Etwas weiter die Winterberger Hauptstraße hinunter, liegt das Schreibwarengeschäft Galeriedel. Besitzerin Gisela Riedel seufzt. Die 66-Jährige betreibt mit viel Liebe ihren Laden. Service sei ihr besonder wichtig. So könne hier jedes Schulkind den ersten Füller erst einmal selbst ausprobieren, sagt sie. Das koste Zeit. Und die sei besonders mit Einführung von 2G noch viel begrenzter. „Ich bin alleine im Laden. Das kann dann schon ganz schön anstrengend sein“, so Riedel. Zum Glück würde sich auch der Großteil der Kunden sehr positiv gegenüber ihr verhalten. Doch auch sie erlebe hin und wieder unangenehme Reaktionen der Kunden. „Die Stimmung ist schlecht. Die Leute sind wegen Corona einfach platt. Und wenn dann noch das Wetter so mies ist, wie in den vergangenen Tagen, ist das für uns alle nicht gut“, sagt sie.
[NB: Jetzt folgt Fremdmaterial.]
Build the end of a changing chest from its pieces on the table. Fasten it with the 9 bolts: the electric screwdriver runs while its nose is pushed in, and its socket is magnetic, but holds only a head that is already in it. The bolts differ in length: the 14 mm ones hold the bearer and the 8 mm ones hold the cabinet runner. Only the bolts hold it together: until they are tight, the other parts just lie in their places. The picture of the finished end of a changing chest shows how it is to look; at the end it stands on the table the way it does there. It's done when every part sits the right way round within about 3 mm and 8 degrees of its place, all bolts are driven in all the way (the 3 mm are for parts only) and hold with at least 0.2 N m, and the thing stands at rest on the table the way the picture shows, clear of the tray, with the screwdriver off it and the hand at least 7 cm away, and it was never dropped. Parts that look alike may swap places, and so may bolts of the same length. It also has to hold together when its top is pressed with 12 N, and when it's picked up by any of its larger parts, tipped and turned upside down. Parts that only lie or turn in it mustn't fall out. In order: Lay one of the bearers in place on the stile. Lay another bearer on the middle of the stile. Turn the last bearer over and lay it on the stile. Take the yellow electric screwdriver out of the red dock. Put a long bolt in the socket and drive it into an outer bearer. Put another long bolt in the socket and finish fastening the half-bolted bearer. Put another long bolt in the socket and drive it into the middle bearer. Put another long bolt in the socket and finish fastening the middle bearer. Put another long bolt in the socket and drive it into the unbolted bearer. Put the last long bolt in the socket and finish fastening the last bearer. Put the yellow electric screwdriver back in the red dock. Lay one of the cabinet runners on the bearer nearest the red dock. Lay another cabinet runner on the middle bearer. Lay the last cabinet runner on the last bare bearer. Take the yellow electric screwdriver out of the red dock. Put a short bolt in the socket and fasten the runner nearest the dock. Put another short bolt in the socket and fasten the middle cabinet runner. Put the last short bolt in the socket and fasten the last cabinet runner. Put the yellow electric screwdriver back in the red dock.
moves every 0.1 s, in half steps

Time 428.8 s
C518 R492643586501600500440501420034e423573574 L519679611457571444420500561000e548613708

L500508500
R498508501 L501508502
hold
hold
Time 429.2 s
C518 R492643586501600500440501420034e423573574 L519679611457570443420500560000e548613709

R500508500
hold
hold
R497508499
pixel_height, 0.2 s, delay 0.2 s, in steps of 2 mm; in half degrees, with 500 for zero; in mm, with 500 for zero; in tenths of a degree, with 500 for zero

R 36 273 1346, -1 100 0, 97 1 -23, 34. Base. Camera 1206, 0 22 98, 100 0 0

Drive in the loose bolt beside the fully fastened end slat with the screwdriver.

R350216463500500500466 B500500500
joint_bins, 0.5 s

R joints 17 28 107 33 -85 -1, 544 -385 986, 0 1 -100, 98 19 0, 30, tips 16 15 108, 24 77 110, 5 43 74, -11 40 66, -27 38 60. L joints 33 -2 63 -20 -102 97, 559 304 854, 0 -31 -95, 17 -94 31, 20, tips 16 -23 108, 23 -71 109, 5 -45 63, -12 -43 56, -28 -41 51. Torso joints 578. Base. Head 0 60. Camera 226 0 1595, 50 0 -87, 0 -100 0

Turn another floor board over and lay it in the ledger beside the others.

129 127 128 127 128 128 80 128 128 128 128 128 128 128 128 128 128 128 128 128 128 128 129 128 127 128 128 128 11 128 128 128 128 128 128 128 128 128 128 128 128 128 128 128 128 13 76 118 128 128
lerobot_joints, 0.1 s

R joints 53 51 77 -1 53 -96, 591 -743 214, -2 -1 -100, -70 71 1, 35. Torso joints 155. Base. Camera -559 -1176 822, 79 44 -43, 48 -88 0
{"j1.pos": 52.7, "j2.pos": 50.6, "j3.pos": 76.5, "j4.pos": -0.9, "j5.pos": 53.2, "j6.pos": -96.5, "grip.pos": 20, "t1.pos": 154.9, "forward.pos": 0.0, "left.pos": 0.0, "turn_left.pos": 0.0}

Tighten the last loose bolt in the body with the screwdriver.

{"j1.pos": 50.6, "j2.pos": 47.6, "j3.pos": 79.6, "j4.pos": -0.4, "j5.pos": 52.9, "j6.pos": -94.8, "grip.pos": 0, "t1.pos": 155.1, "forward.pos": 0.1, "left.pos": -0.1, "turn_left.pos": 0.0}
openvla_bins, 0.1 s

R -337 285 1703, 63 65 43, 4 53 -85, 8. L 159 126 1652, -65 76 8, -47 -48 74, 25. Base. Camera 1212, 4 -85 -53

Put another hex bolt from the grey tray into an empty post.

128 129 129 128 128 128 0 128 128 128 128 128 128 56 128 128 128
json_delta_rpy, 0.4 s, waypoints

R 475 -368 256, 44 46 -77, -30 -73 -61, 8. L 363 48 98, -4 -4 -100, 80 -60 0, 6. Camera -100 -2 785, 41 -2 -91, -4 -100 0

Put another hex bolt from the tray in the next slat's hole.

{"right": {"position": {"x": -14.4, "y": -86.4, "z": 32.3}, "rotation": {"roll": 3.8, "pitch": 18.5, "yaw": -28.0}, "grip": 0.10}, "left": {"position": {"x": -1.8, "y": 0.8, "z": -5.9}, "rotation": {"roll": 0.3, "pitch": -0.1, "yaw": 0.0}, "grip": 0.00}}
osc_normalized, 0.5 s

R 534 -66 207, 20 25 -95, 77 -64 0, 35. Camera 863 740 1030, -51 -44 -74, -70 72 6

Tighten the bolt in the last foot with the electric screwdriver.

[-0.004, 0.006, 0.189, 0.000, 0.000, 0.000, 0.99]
IHK kritisiert aktuelle Regelungen scharf

Dass die Situation besonders beim Einzelhandel gerade im Keller ist, bestätigt Stephan Britten von der Industrie und Handelskammer Arnsberg (IHK). Als Referent für Tourismus und Handel hat er eine klare Forderung an die NRW-Landesregierung: „Auf die verbesserte Situation muss man auch reagieren“, sagt er. Die Inzidenz steige zwar, aber die Hospitalisierungsrate sei schließlich weiterhin niedrig. Der Einzelhandel besonders in Grenzregionen sei darüber „frustriert“, wenn beispielsweise jetzt in Hessen die 2G-Regelung dort im Einzelhandel nicht mehr gelte. Hier müsse der Gesetzgeber hinsichtlich einer Gleichbehandlung agieren, so Britten. Die aktuelle Coronaschutzverordnung laufe am Mittwoch, 9. Februar, aus. Jetzt sei man gespannt, ob die Politik auf die aktuelle Situation angemessen reagiere. „Im Lebensmittelhandel funktioniert es auch ganz gut ohne 2G. Warum soll das im Einzelhandel anders sein?“, so Britten.